C’était l’objet de nombreuses spéculations, c’est désormais officiel: Édouard Philippe démissionne et quitte Matignon. Après 1.145 jours en poste, l’heure du renouvellement a sonné, et c’est Jean Castex, un proche de Sarkozy peu connu du grand public, qui le remplace.
Cet élu local, maire de la petite ville de Prades (Pyrénées-Orientales), a été chargé par Emmanuel Macron de planifier le déconfinement des Français. Un profil somme toute assez proche de celui d’Édouard Philippe, lui aussi élu local de droite.

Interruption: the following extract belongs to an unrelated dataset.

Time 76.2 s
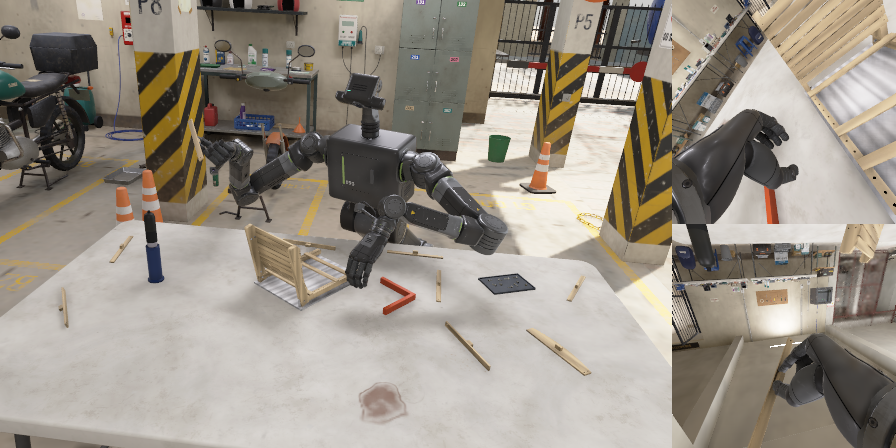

Selon Arnaud Benedetti, rédacteur en chef de la Revue politique et parlementaire, interrogé par Sputnik, «on peut penser qu’il s’agit d’un Édouard Philippe bis, sans le volume politique qu’avait le Premier ministre sortant au moment de sa nomination.»

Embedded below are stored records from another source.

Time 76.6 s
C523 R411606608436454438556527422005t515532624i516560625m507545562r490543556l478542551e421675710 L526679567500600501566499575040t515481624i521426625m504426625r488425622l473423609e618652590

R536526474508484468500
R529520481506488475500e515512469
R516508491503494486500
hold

Castex, un virage à droite?
«Cette nomination s’inscrit en continuité par rapport à un électorat de centre droit, voire de droite, qui peut voir en Emmanuel Macron l’un des siens, explique Arnaud Benedetti. Comme Édouard Philippe, Jean Castex est un élu local d’une France périphérique des terroirs, à qui Emmanuel Macron a du mal à parler.»
Quelle différence donc avec le maire du Havre, qui quitte Matignon? Pour le rédacteur en chef de la Revue politique et parlementaire, elle est flagrante:
«La grande différence entre les deux, c’est que Jean Castex vient de la droite sarkozyste et non de la droite juppéiste, comme Édouard Philippe. Cette nomination marque donc un virage à droite, même s’il convient de rester prudent, car tout va dépendre de la composition de ce gouvernement et des équilibres internes au sein de ce gouvernement.»

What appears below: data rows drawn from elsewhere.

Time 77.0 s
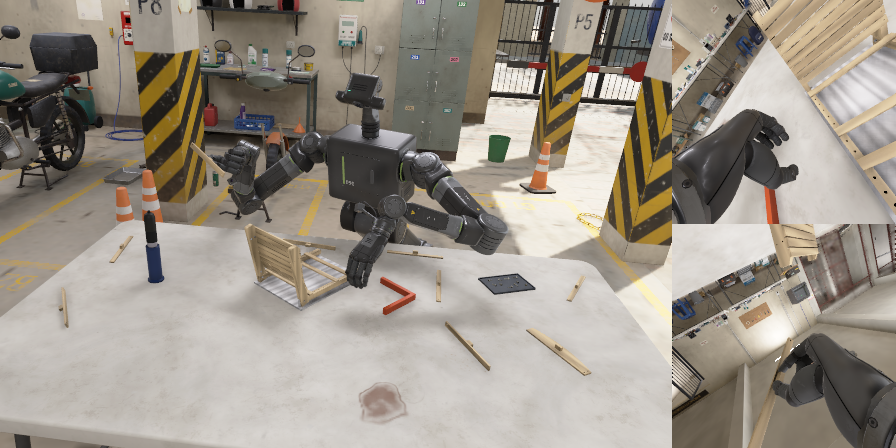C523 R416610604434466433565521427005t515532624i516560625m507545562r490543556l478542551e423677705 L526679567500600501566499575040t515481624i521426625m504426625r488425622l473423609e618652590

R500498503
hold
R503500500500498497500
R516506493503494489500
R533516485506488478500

Certains expliquent également sa nomination par le fait que Castex pourrait être celui qui mènera à bien la réforme des retraites, qui tient particulièrement à cœur à Emmanuel Macron. Le nouveau Premier ministre a de l’expérience dans ce domaine, puisqu’il a travaillé sur la réforme des régimes spéciaux, lorsque Xavier Bertrand était ministre du Travail.
Édouard Philippe, victime de sa popularité?
Malgré ces quelques différences, difficile au premier abord de comprendre pourquoi Édouard Philippe, qui est très populaire, a été éjecté. Selon Arnaud Benedetti, c’est peut-être précisément là qu’il faut chercher la clef de sa disgrâce:
«Il y a une volonté du Président de la République d’être à nouveau le maître politique sur un échiquier où la figure du Premier ministre avait manifestement pris le lead.»
Par ailleurs, cette séparation s’effectue officiellement, dans le cadre du virage «vert» annoncé par Emmanuel Macron.
«Le Président de la République et le Premier ministre ont établi un constat partagé quant à la nécessité d’un nouveau gouvernement pour incarner une nouvelle étape du quinquennat, un nouveau chemin», a indiqué l’entourage du chef de l’État à BFMTV.
Une analyse partagée par Arnaud Benedetti, qui explique qu’«après la crise sanitaire, dont on sait que les conséquences sociales et économiques seront particulièrement lourdes, il y a une volonté de vouloir incarner un virage politique qui soit en mesure de répondre aux attentes de l’opinion publique.»
2022 dans le viseur d’Édouard Philippe?
Selon le politologue, «il ne faut pas exclure la possibilité que pour des raisons personnelles, le Premier ministre ait souhaité de mettre un terme à son expérience à Matignon. D’autant plus qu’il part avec un bilan qui, au regard de l’opinion publique, est plutôt positif.» Des raisons personnelles ou politiques?
Beaucoup d’observateurs pensent en effet que le maire du Havre a un chemin tout tracé vers la Présidentielle de 2022. Une hypothèse crédible? Le rédacteur en chef de la Revue politique et parlementaire reste prudent:
«Il est encore tôt pour le dire. Ce qui est sûr, c’est qu’Édouard Philippe sort de Matignon dans des conditions politiques qui lui sont favorables et il va certainement être amené à essayer de les faire fructifier.
Après, tout dépendra de la conjoncture économique et sociale, du rapport de force interne dans la majorité… Il y a encore beaucoup de paramètres qui restent très incertains pour envisager une suite très concrète pour 2022», conclut Arnaud Benedetti.